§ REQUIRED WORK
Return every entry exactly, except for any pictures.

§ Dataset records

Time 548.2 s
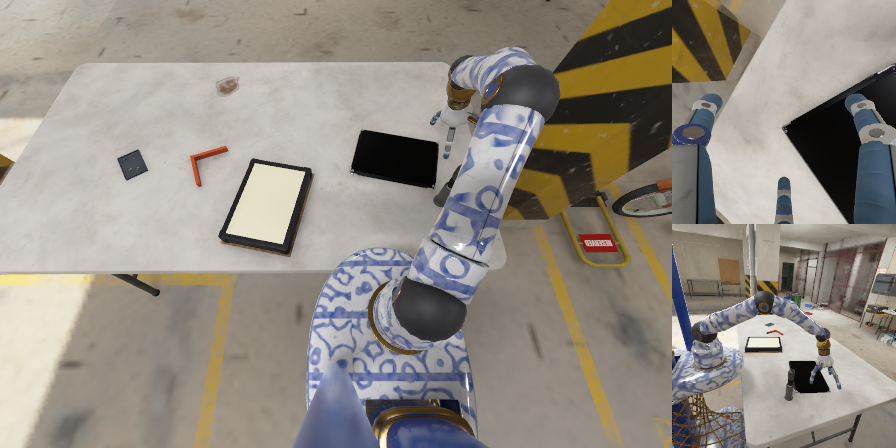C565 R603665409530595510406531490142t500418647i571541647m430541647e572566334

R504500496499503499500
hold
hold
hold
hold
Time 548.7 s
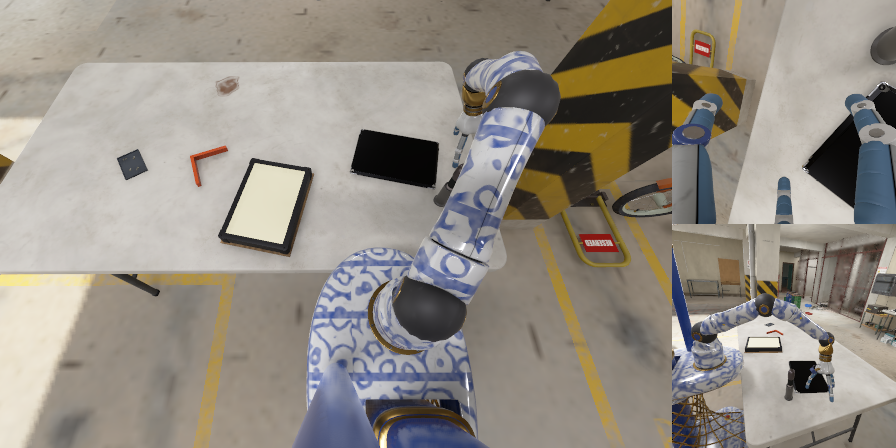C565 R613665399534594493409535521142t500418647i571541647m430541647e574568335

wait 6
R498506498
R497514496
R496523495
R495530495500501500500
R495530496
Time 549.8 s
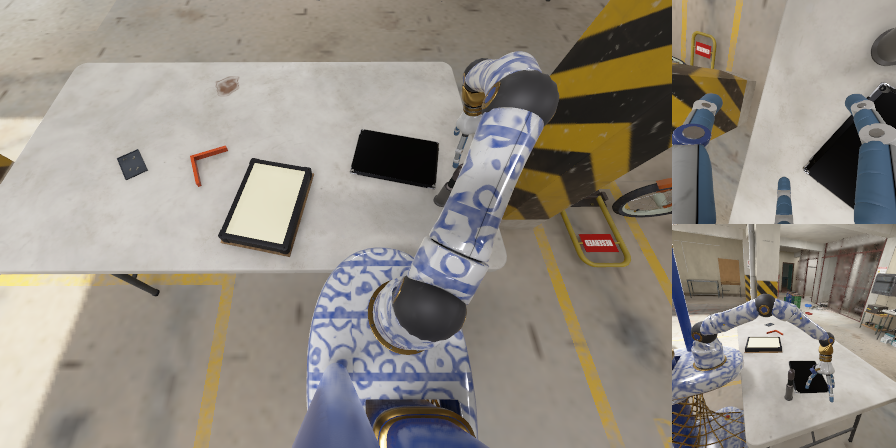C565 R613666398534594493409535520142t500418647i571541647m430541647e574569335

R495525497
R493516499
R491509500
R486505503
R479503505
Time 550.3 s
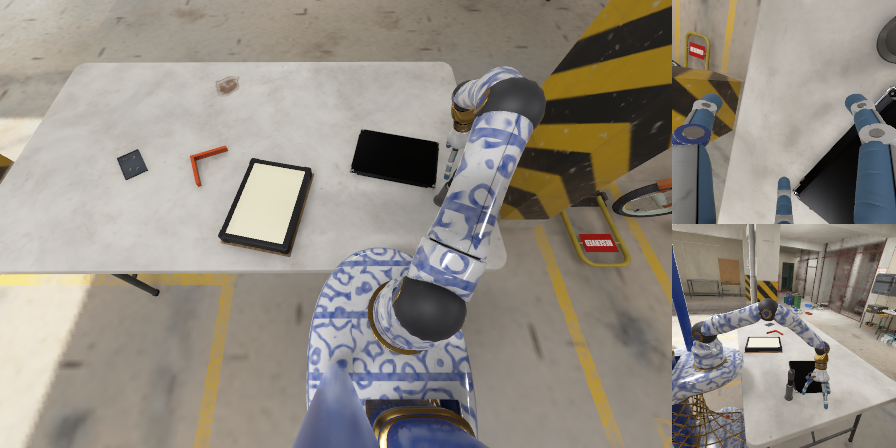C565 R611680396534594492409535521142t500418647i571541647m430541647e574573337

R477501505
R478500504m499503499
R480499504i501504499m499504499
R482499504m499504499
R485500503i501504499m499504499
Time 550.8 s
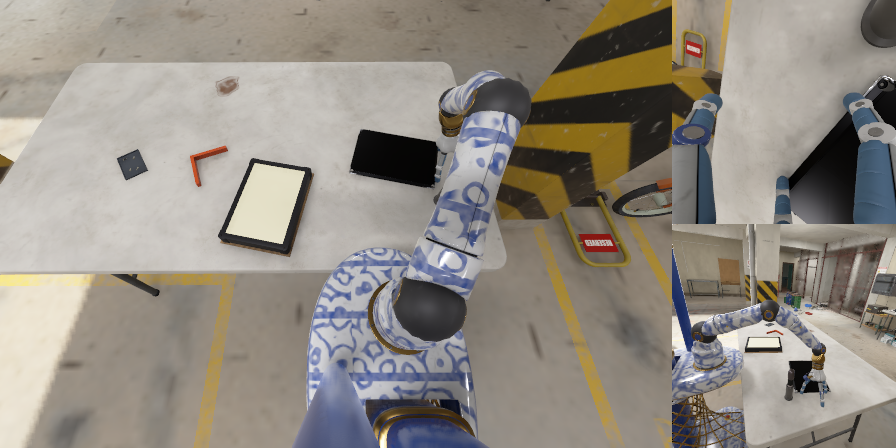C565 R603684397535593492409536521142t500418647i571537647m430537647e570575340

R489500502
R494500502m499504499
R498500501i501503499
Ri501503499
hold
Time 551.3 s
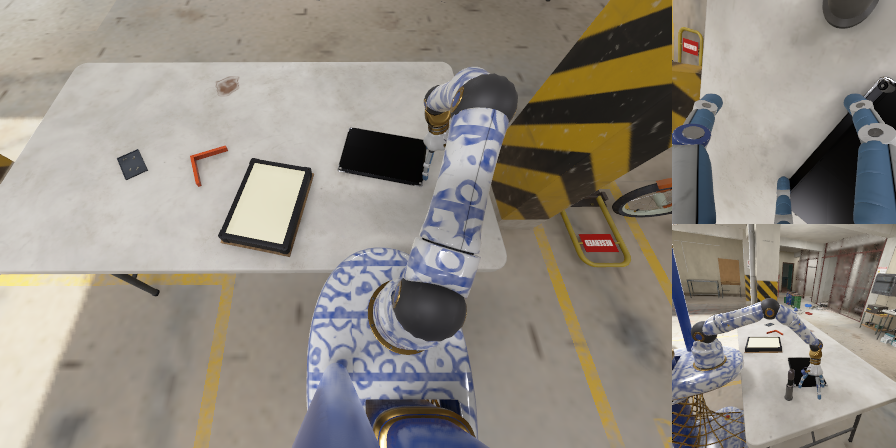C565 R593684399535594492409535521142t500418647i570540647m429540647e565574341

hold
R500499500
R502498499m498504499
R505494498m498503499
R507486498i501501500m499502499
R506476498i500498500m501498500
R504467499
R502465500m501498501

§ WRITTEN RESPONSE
Time 548.2 s
C565 R603665409530595510406531490142t500418647i571541647m430541647e572566334

R504500496499503499500
hold
hold
hold
hold
Time 548.7 s
C565 R613665399534594493409535521142t500418647i571541647m430541647e574568335

wait 6
R498506498
R497514496
R496523495
R495530495500501500500
R495530496
Time 549.8 s
C565 R613666398534594493409535520142t500418647i571541647m430541647e574569335

R495525497
R493516499
R491509500
R486505503
R479503505
Time 550.3 s
C565 R611680396534594492409535521142t500418647i571541647m430541647e574573337

R477501505
R478500504m499503499
R480499504i501504499m499504499
R482499504m499504499
R485500503i501504499m499504499
Time 550.8 s
C565 R603684397535593492409536521142t500418647i571537647m430537647e570575340

R489500502
R494500502m499504499
R498500501i501503499
Ri501503499
hold
Time 551.3 s
C565 R593684399535594492409535521142t500418647i570540647m429540647e565574341

hold
R500499500
R502498499m498504499
R505494498m498503499
R507486498i501501500m499502499
R506476498i500498500m501498500
R504467499
R502465500m501498501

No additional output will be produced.